5.  Essas regiões eram herdeiras do capitalismo medieval, dependente do comércio a

longa distância e das grandes indústrias de tecido e minério. Para Trevor-Roper, elas

são testemunhas da existência de um capitalismo industrial previamente ao imaginado

pelos alemães Marx, Weber e Sombart (argumento semelhante ao de Collins). Mas o

problema foi apenas transferido: porque tantos capitalistas, mas também

trabalhadores, deixaram suas pátrias, predominantemente católicas, e se deslocaram

para terras protestantes?

6.  De maneira geral, Trevor-Roper responde a essa pergunta afirmando que a imigração

ocorreu devido aos excessos da contrareforma, que correspondia ao fortalecimento da

estrutura “burocrática” da sociedade. Os imigrantes, cristãos ou católicos, antigos

moradores das cidades “livres”, base do capitalismo medieval, rejeitavam o

enrijecimento da igreja, contrapunham à “religião mecânica” um “cristianismo

primitivo”, uma devoção particular, a santificação da vida leiga. Esse “chamado leigo”

foi relacionado por Weber ao protestantismo. Trevor-Roper entende que Weber

acertou ao ver no chamado um componente essencial do capitalismo, mas errou ao

imaginá-lo protestante. Trevor-Roper denomina o ethos desses imigrantes, por causa

de Erasmo, que exaltara a piedade real dos leigos, erasmianismo. Weber, assim, teria

invertido o problema: a novidade não estava nos novos empreendedores capitalistas,

mas nas razões que levaram à sua emigração.
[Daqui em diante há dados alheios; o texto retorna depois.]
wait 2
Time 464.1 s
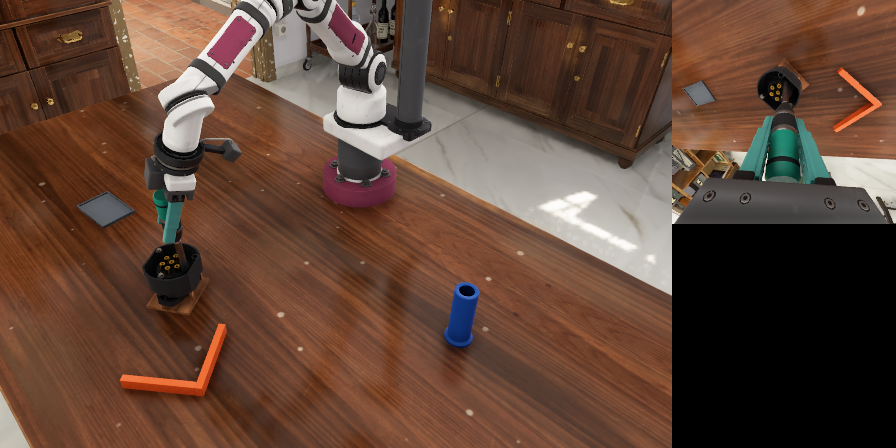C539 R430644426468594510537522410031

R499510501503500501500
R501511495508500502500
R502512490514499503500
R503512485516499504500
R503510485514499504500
Em suma: Não foi o protestantismo que criou o empreendedorismo capitalista racional, mas

sim a contrareforma que o expulsou da sociedade. Mas, de modo um pouco similar a Collins

(“o ethos protestante sem protestantismo”), havia uma modo de pensar e agir, um ethos, o

erasmianismo, que levou à forte oposição dos primeiros capitalistas à contrareforma e sua

consequente emigração e expansão do capitalismo moderno (Trevor-Roper, em uma nota ao

pé da página 80, expande a argumentação para a ciência).